Denis Boily aurait omis de remettre et de recevoir le fruit de la taxe de vente du Québec lors de transactions effectuées dans son commerce.

110 chefs d'accusation contre Denis Boily

L’homme d’affaires Denis Boily, bien connu à Mashteuiatsh et Roberval, devra faire face le 29 juin prochain au Palais de justice de Roberval à 110 chefs d’accusation. Il aurait tenté d’éluder une loi fiscale en omettant de recevoir et de remettre le fruit de la taxe de vente du Québec lors de transactions effectuées, entre autres, dans le cadre des opérations de son commerce Lou-Tec oeuvrant sous le couvert de la société 9060-1766 Québec inc.

Ces accusations font suite à l’émission de multiples constats d’infraction déposés par l’Agence du revenu du Québec en mai 2017. Les infractions, presque toutes de même nature, vont de mai 2012 jusqu’à 2015. Elles concernent de fausses déclarations de revenus effectuées pour les années d’imposition 2010 à 2015.

Selon les actes de dénonciation déposés à la suite de perquisitions effectuées par l’Agence du revenu, M. Boily aurait tenté de profiter de dispositions de la Loi sur les Indiens qui exempte les Indiens, une bande indienne ou une entité mandatée de percevoir la TPS et la TVQ. Il aurait mis en place trois stratégies de fraude concernant ses entreprises autochtones et sa compagnie à numéro en falsifiant des factures de ventes.

C’est ainsi que des clients s’étant présentés chez Location d’outils Roberval se seraient vu remettre des factures de vente au montant de la location d’outils ou d’équipements plus la TPS et la TVQ. Le client paye la facture totale. Celle-ci est par la suite modifiée de façon informatique afin de remplacer le nom du client par le nom d’un client autochtone choisi sur une liste informatisée contenant les coordonnées de plusieurs Autochtones.

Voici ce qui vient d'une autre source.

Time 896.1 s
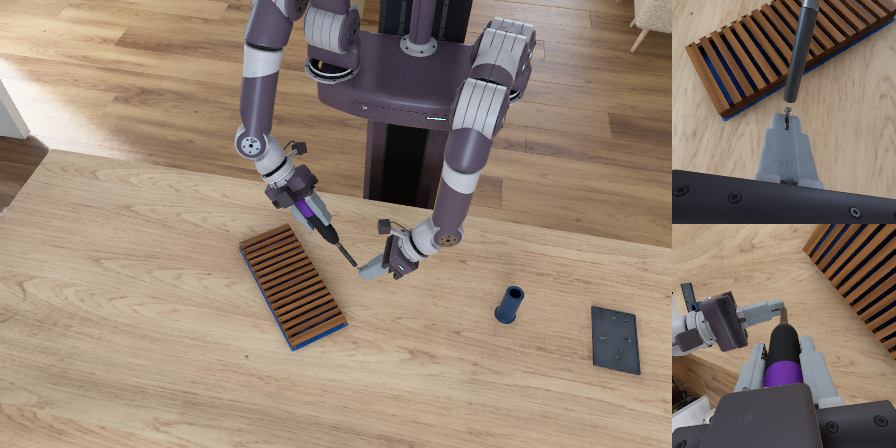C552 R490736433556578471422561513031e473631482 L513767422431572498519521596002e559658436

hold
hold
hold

Une deuxième stratégie a consisté à modifier les factures afin que l’équipement loué ne soit pas le même tout comme les montants réellement payés par le client. M. Boily aurait ainsi conservé la différence entre le montant réellement payé par le client et les montants de la vente et des taxes de la facture falsifiée. 

Enfin, M. Boily se serait servi d’un réseau d’entreprises coquilles n’ayant aucune activité commerciale, qu’il a lui-même créées, pour réclamer des crédits de taxes sur certains intrants et diminuer des revenus imposables de la société 9060.

Rappelons que les accusations déposées font suite à un long travail d’enquête et de filature effectué par le Service du renseignement de l’Agence du revenu qui a conduit à des perquisitions de milliers de documents.

Du côté de l’Agence du revenu du Québec, la porte-parole Geneviève Laurier a mentionné qu’il est trop tôt pour dévoiler les sommes qui ont été présumément éludées puisque cette information fera partie de la preuve qui sera dévoilée lors du procès.